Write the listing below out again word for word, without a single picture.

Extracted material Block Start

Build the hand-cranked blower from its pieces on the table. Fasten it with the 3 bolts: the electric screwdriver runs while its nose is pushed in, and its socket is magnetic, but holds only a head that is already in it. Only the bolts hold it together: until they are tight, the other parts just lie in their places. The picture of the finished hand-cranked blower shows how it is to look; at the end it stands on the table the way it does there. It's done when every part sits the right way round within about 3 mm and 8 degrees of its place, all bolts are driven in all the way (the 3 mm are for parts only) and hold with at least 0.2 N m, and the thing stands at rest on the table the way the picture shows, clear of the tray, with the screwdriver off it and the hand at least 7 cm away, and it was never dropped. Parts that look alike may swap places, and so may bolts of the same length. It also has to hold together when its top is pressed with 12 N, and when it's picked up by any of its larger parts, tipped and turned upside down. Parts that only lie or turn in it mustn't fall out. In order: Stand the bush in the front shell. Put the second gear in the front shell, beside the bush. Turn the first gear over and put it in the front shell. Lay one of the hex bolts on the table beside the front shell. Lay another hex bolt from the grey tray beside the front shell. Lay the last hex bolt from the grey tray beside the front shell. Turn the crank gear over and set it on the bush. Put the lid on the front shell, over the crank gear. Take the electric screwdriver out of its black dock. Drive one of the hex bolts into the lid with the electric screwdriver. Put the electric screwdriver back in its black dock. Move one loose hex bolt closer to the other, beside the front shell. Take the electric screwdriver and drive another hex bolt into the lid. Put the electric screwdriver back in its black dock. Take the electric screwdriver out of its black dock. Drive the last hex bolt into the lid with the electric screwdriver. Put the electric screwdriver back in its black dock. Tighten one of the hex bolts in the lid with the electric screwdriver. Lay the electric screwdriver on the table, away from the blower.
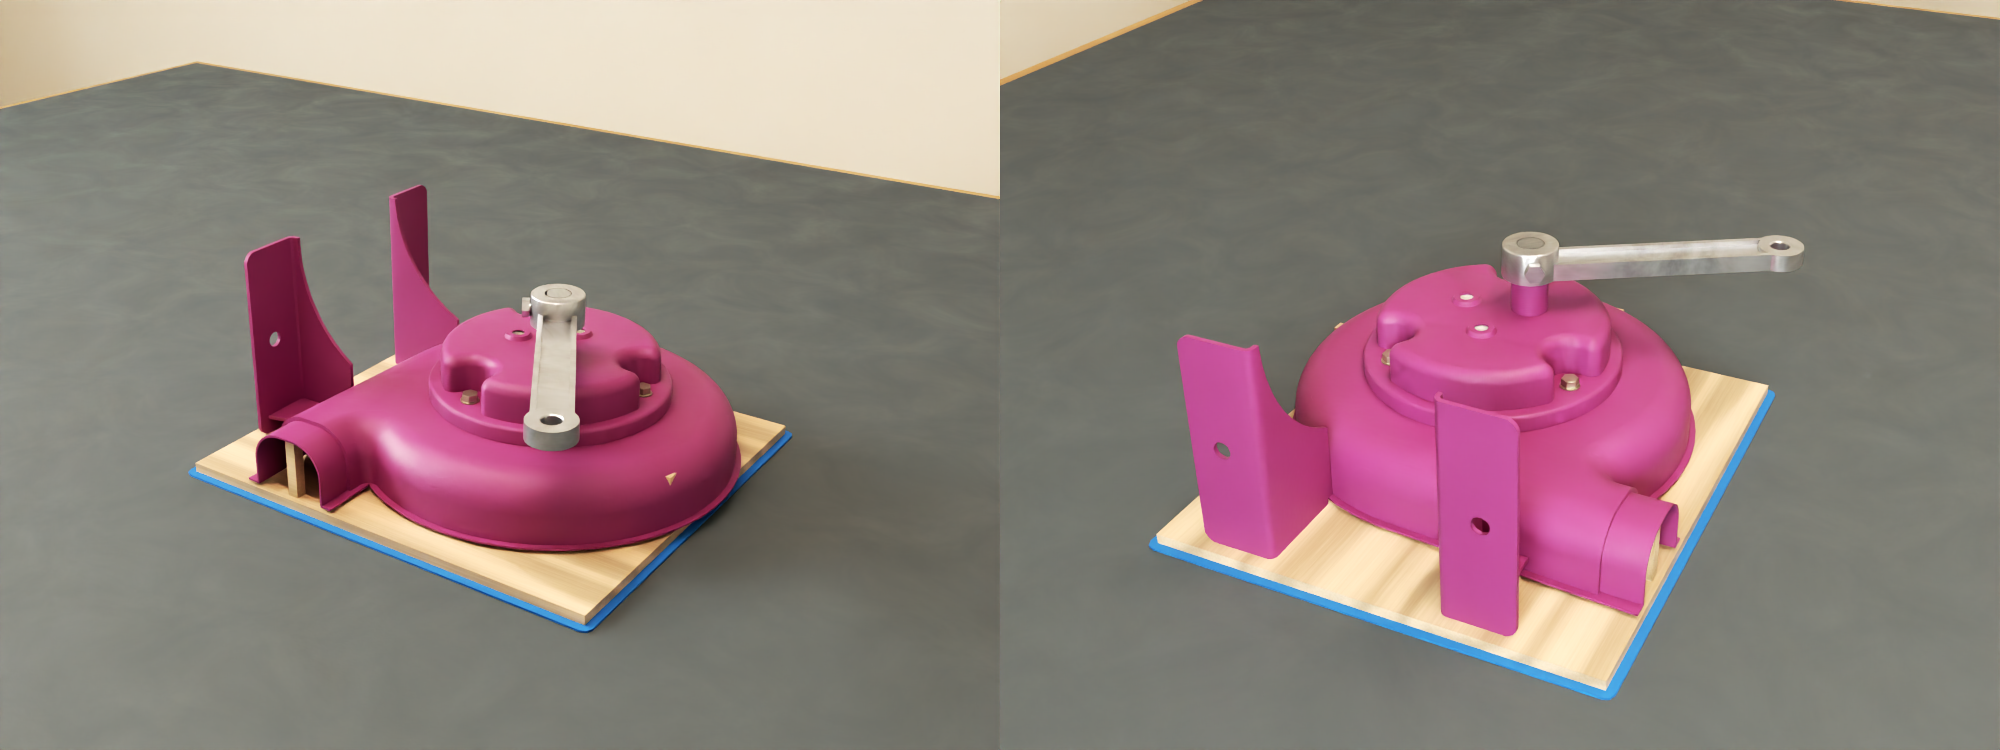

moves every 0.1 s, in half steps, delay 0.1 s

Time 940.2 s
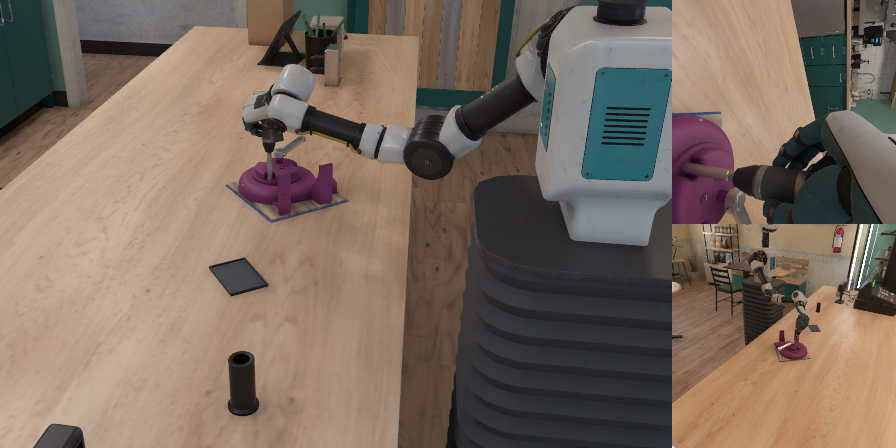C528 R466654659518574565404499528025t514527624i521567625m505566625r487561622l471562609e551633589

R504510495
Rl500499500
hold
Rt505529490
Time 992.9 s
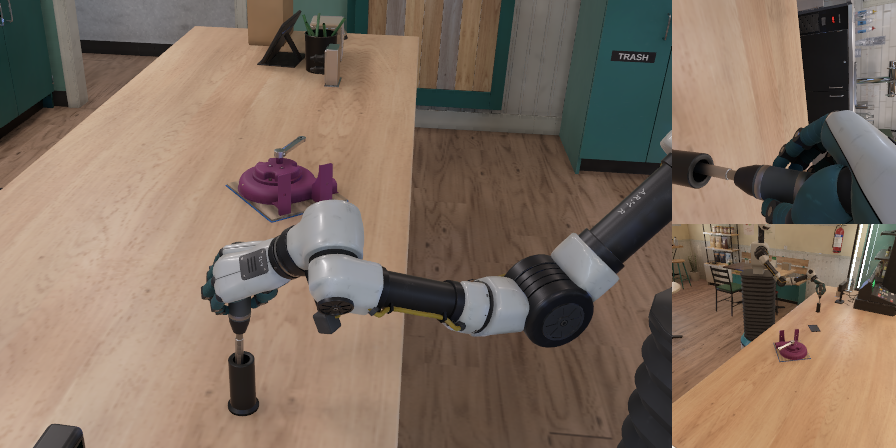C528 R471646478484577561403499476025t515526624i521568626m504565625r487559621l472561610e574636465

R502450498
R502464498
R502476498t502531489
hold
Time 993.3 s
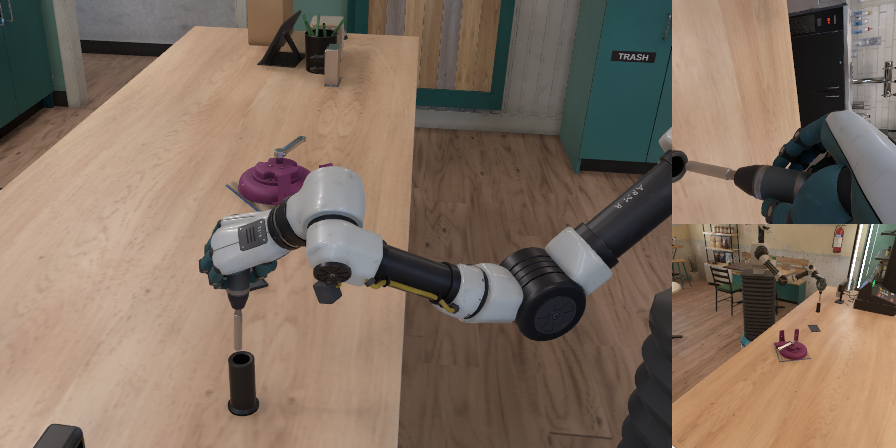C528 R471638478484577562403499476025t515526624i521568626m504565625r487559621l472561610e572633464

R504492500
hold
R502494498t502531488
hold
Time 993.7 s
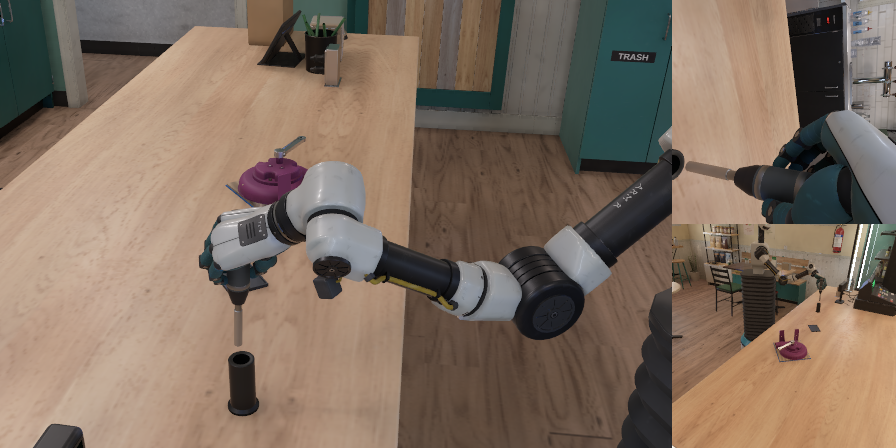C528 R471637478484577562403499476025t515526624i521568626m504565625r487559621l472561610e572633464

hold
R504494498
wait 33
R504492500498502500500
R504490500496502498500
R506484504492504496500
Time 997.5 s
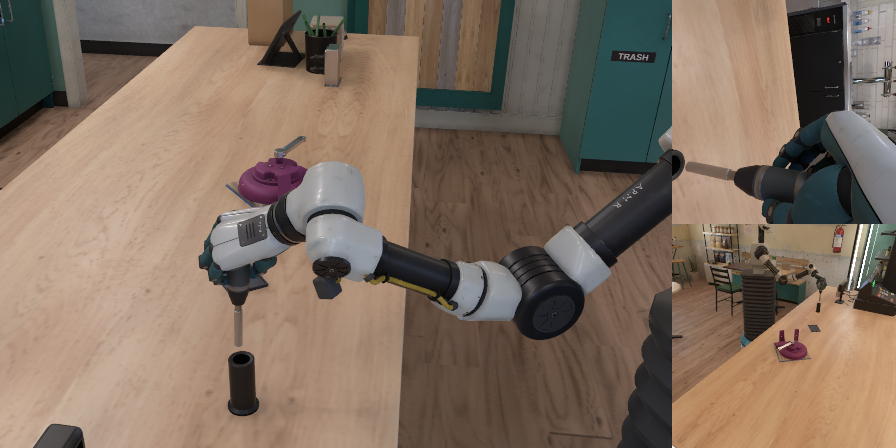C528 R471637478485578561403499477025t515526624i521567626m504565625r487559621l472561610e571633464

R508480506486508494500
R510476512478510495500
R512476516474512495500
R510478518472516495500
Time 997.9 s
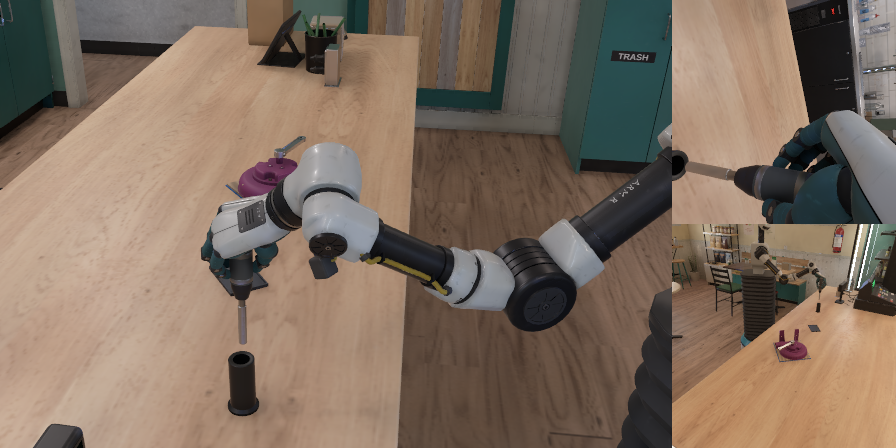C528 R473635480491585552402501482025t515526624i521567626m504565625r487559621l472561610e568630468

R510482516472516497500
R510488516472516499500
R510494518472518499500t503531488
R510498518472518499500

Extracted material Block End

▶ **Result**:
Build the hand-cranked blower from its pieces on the table. Fasten it with the 3 bolts: the electric screwdriver runs while its nose is pushed in, and its socket is magnetic, but holds only a head that is already in it. Only the bolts hold it together: until they are tight, the other parts just lie in their places. The picture of the finished hand-cranked blower shows how it is to look; at the end it stands on the table the way it does there. It's done when every part sits the right way round within about 3 mm and 8 degrees of its place, all bolts are driven in all the way (the 3 mm are for parts only) and hold with at least 0.2 N m, and the thing stands at rest on the table the way the picture shows, clear of the tray, with the screwdriver off it and the hand at least 7 cm away, and it was never dropped. Parts that look alike may swap places, and so may bolts of the same length. It also has to hold together when its top is pressed with 12 N, and when it's picked up by any of its larger parts, tipped and turned upside down. Parts that only lie or turn in it mustn't fall out. In order: Stand the bush in the front shell. Put the second gear in the front shell, beside the bush. Turn the first gear over and put it in the front shell. Lay one of the hex bolts on the table beside the front shell. Lay another hex bolt from the grey tray beside the front shell. Lay the last hex bolt from the grey tray beside the front shell. Turn the crank gear over and set it on the bush. Put the lid on the front shell, over the crank gear. Take the electric screwdriver out of its black dock. Drive one of the hex bolts into the lid with the electric screwdriver. Put the electric screwdriver back in its black dock. Move one loose hex bolt closer to the other, beside the front shell. Take the electric screwdriver and drive another hex bolt into the lid. Put the electric screwdriver back in its black dock. Take the electric screwdriver out of its black dock. Drive the last hex bolt into the lid with the electric screwdriver. Put the electric screwdriver back in its black dock. Tighten one of the hex bolts in the lid with the electric screwdriver. Lay the electric screwdriver on the table, away from the blower.

moves every 0.1 s, in half steps, delay 0.1 s

Time 940.2 s
C528 R466654659518574565404499528025t514527624i521567625m505566625r487561622l471562609e551633589

R504510495
Rl500499500
hold
Rt505529490
Time 992.9 s
C528 R471646478484577561403499476025t515526624i521568626m504565625r487559621l472561610e574636465

R502450498
R502464498
R502476498t502531489
hold
Time 993.3 s
C528 R471638478484577562403499476025t515526624i521568626m504565625r487559621l472561610e572633464

R504492500
hold
R502494498t502531488
hold
Time 993.7 s
C528 R471637478484577562403499476025t515526624i521568626m504565625r487559621l472561610e572633464

hold
R504494498
wait 33
R504492500498502500500
R504490500496502498500
R506484504492504496500
Time 997.5 s
C528 R471637478485578561403499477025t515526624i521567626m504565625r487559621l472561610e571633464

R508480506486508494500
R510476512478510495500
R512476516474512495500
R510478518472516495500
Time 997.9 s
C528 R473635480491585552402501482025t515526624i521567626m504565625r487559621l472561610e568630468

R510482516472516497500
R510488516472516499500
R510494518472518499500t503531488
R510498518472518499500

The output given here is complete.